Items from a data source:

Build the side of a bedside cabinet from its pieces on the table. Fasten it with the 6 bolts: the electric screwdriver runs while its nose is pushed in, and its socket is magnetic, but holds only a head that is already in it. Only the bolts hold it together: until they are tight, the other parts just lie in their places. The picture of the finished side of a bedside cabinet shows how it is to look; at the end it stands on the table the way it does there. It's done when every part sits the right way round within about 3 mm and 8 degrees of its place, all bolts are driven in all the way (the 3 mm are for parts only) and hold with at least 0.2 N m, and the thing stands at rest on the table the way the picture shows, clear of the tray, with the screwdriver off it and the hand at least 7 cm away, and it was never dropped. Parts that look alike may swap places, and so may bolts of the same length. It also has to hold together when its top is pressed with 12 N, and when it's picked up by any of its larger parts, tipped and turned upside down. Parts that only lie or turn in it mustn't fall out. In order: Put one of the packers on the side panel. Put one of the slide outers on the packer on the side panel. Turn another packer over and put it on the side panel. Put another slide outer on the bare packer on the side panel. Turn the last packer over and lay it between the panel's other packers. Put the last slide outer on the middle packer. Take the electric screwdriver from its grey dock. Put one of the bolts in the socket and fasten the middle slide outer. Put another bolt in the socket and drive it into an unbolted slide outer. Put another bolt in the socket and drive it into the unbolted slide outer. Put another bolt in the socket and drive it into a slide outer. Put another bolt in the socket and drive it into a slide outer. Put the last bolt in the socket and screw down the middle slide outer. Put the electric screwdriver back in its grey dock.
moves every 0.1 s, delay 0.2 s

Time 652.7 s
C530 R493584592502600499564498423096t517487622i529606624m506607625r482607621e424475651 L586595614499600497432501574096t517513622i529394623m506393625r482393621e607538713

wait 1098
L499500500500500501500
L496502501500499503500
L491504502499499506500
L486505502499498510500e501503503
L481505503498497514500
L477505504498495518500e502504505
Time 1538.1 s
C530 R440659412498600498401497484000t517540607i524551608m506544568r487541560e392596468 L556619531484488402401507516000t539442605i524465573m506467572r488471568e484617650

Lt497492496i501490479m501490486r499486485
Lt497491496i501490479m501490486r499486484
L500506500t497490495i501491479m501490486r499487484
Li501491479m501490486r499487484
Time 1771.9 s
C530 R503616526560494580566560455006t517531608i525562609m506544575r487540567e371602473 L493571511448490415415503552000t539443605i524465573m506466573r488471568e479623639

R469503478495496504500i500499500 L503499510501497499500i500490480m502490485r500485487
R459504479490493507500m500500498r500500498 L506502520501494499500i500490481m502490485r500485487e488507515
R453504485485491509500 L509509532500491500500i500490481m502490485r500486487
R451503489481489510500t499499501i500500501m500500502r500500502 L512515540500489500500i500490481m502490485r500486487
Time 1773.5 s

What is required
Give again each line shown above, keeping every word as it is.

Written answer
Build the side of a bedside cabinet from its pieces on the table. Fasten it with the 6 bolts: the electric screwdriver runs while its nose is pushed in, and its socket is magnetic, but holds only a head that is already in it. Only the bolts hold it together: until they are tight, the other parts just lie in their places. The picture of the finished side of a bedside cabinet shows how it is to look; at the end it stands on the table the way it does there. It's done when every part sits the right way round within about 3 mm and 8 degrees of its place, all bolts are driven in all the way (the 3 mm are for parts only) and hold with at least 0.2 N m, and the thing stands at rest on the table the way the picture shows, clear of the tray, with the screwdriver off it and the hand at least 7 cm away, and it was never dropped. Parts that look alike may swap places, and so may bolts of the same length. It also has to hold together when its top is pressed with 12 N, and when it's picked up by any of its larger parts, tipped and turned upside down. Parts that only lie or turn in it mustn't fall out. In order: Put one of the packers on the side panel. Put one of the slide outers on the packer on the side panel. Turn another packer over and put it on the side panel. Put another slide outer on the bare packer on the side panel. Turn the last packer over and lay it between the panel's other packers. Put the last slide outer on the middle packer. Take the electric screwdriver from its grey dock. Put one of the bolts in the socket and fasten the middle slide outer. Put another bolt in the socket and drive it into an unbolted slide outer. Put another bolt in the socket and drive it into the unbolted slide outer. Put another bolt in the socket and drive it into a slide outer. Put another bolt in the socket and drive it into a slide outer. Put the last bolt in the socket and screw down the middle slide outer. Put the electric screwdriver back in its grey dock.
moves every 0.1 s, delay 0.2 s

Time 652.7 s
C530 R493584592502600499564498423096t517487622i529606624m506607625r482607621e424475651 L586595614499600497432501574096t517513622i529394623m506393625r482393621e607538713

wait 1098
L499500500500500501500
L496502501500499503500
L491504502499499506500
L486505502499498510500e501503503
L481505503498497514500
L477505504498495518500e502504505
Time 1538.1 s
C530 R440659412498600498401497484000t517540607i524551608m506544568r487541560e392596468 L556619531484488402401507516000t539442605i524465573m506467572r488471568e484617650

Lt497492496i501490479m501490486r499486485
Lt497491496i501490479m501490486r499486484
L500506500t497490495i501491479m501490486r499487484
Li501491479m501490486r499487484
Time 1771.9 s
C530 R503616526560494580566560455006t517531608i525562609m506544575r487540567e371602473 L493571511448490415415503552000t539443605i524465573m506466573r488471568e479623639

R469503478495496504500i500499500 L503499510501497499500i500490480m502490485r500485487
R459504479490493507500m500500498r500500498 L506502520501494499500i500490481m502490485r500485487e488507515
R453504485485491509500 L509509532500491500500i500490481m502490485r500486487
R451503489481489510500t499499501i500500501m500500502r500500502 L512515540500489500500i500490481m502490485r500486487
Time 1773.5 s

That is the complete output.